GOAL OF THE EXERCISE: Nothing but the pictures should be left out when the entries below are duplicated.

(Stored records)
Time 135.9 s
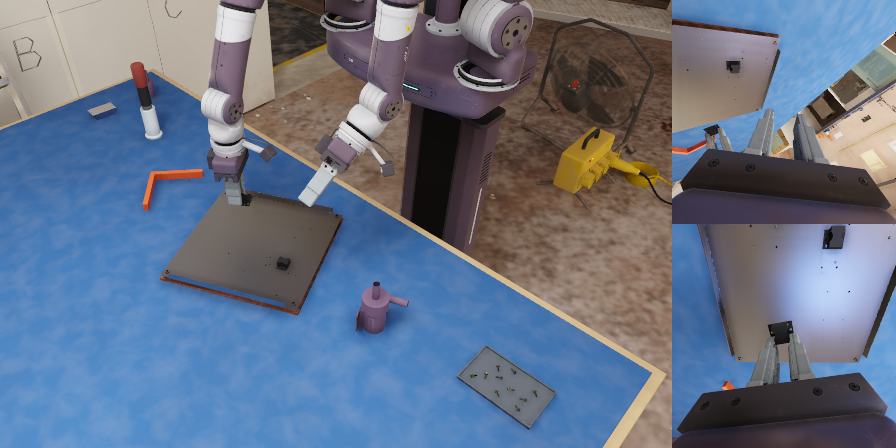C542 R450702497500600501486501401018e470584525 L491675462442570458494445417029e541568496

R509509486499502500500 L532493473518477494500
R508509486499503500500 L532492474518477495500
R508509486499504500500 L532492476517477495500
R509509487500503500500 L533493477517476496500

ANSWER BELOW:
Time 135.9 s
C542 R450702497500600501486501401018e470584525 L491675462442570458494445417029e541568496

R509509486499502500500 L532493473518477494500
R508509486499503500500 L532492474518477495500
R508509486499504500500 L532492476517477495500
R509509487500503500500 L533493477517476496500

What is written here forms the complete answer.